Thursday, August 25, 2011

Lemon-scented blueberry cornmeal bliss.



It's no secret that my husband loves cornbread. So when I found myself with all of the ingredients to make my favorite blueberry pancakes for breakfast one Saturday I decided to switch things up and make cornmeal blueberry pancakes.

I have apparently lived a very sheltered life, having mostly eaten buttermilk pancakes and a few multi-grain pancakes in my life but not recalling any cornmeal pancakes. The cornmeal adds a nice, subtle crunch and a mild sweetness. These pancakes also have a touch of lemon zest which leaves them smelling (and tasting) positively divine. I couldn't resist adding syrup to mine, but Jared ate several plain and they really are good enough to eat by themselves as they are anything but your garden variety one-note pancakes.


If you really wanted to be fancy, you could use wild blueberries (not something I see in VA Beach... ever) or have a little bacon on the side. That would be an amazing Saturday morning.

Lemon-Scented Blueberry Cornmeal Pancakes
Adapted from Cook's Illustrated

Note: I used my griddle here because, frankly, using the griddle for pancakes is much more pleasant than using a big skillet on my tiny burners.

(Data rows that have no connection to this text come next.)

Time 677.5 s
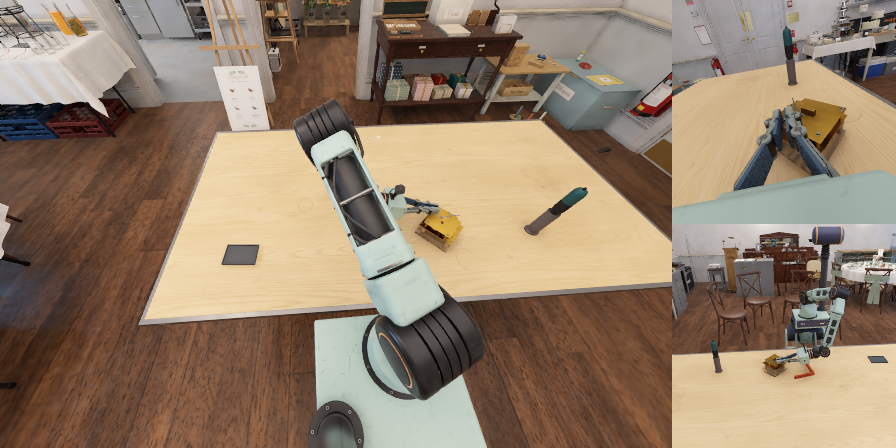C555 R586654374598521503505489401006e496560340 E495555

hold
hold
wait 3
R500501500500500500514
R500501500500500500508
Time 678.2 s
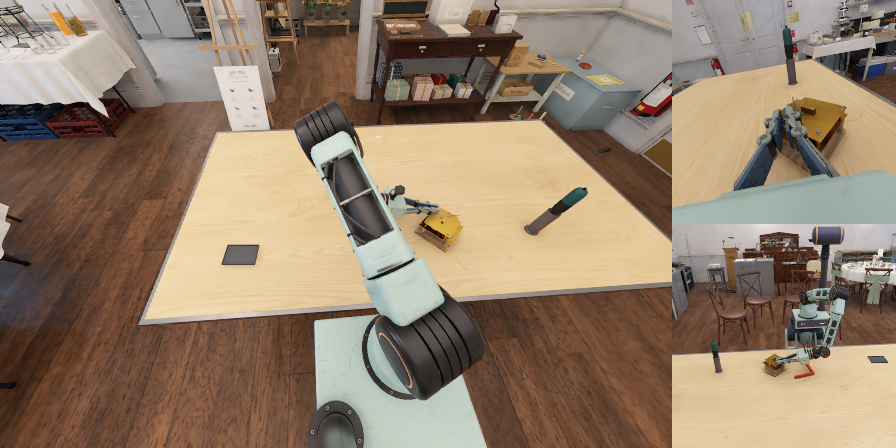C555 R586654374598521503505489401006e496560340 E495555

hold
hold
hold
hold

However, you can just as easily use a skillet on medium heat. Also, although I normally cut recipes in half, pancakes freeze beautifully so whether you're cooking for 1 or a family, go ahead and make the whole batch. Then just freeze any leftovers in a single layer on a baking sheet covered in parchment. Once they're solid (about 2 hours) store them in a zip lock bag. Reheat in the toaster, an oven set to 350, or even the microwave.

Serves 4

1 cup unbleached all-purpose flour
1 1/2 cups yellow cornmeal
2 tablespoons sugar
2 teaspoons baking powder
1/2 teaspoon baking soda
1/2 teaspoon table salt
2 cups buttermilk
2 teaspoons finely grated lemon zest
1 large egg
3 tablespoons unsalted butter, melted and cooled
Vegetable oil
1 cup fresh or frozen blueberries (if using frozen, rinse and dry the berries to keep their color from bleeding into your pancakes)

1. Preheat a griddle to 325 degrees and the oven to 200 degrees. Whisk together the flour, cornmeal, sugar, baking powder, baking soda, and salt in a medium bowl. In a small bowl, whisk together the buttermilk, zest, egg, and melted butter until combined.

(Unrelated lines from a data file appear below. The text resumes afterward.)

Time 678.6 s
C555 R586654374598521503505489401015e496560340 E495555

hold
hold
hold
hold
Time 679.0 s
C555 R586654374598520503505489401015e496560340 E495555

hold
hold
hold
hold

2. Make a well in the center of the dry ingredients in the bowl. Pour the buttermilk mixture into the well and mix gently until combined. You want to make sure you don't have any large pockets of the flour mixture, but don't mix out all of the lumps as over mixing will result in tough pancakes.

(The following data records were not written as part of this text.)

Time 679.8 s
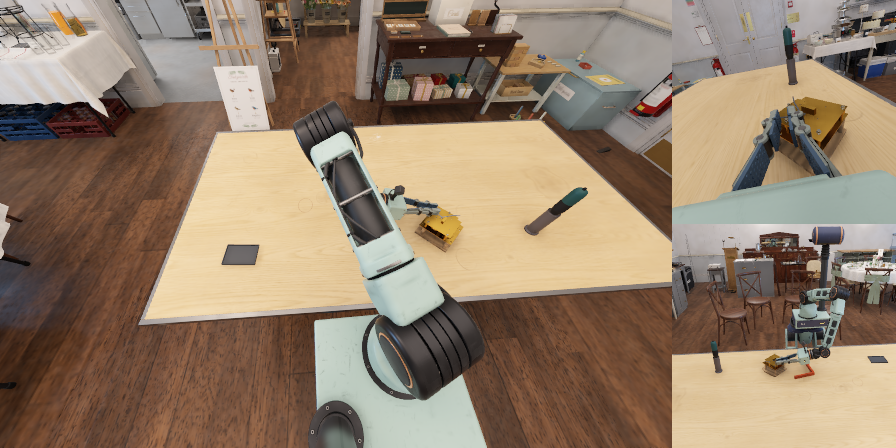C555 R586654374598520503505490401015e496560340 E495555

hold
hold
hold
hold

3. Brush the griddle with a thin but even layer of vegetable oil. Using a 1/4 cup, pour the batter onto the griddle in 4 places (or as many will comfortably fit on your griddle). Sprinkle 1 tablespoon of berries onto each pancake and allow the pancakes to cook until large bubbles appear on the center of the pancakes and have set (i.e. are not actively boiling). Mine took 3-4 minutes. Flip and cook the other side until golden brown, about 2 minutes more. Repeat, placing cooked pancakes on a baking sheet in a single layer to stay warm until ready to serve. Monitor the pancakes carefully and don't be afraid to adjust the griddle temperature if they seem to be browning too quickly or too slowly.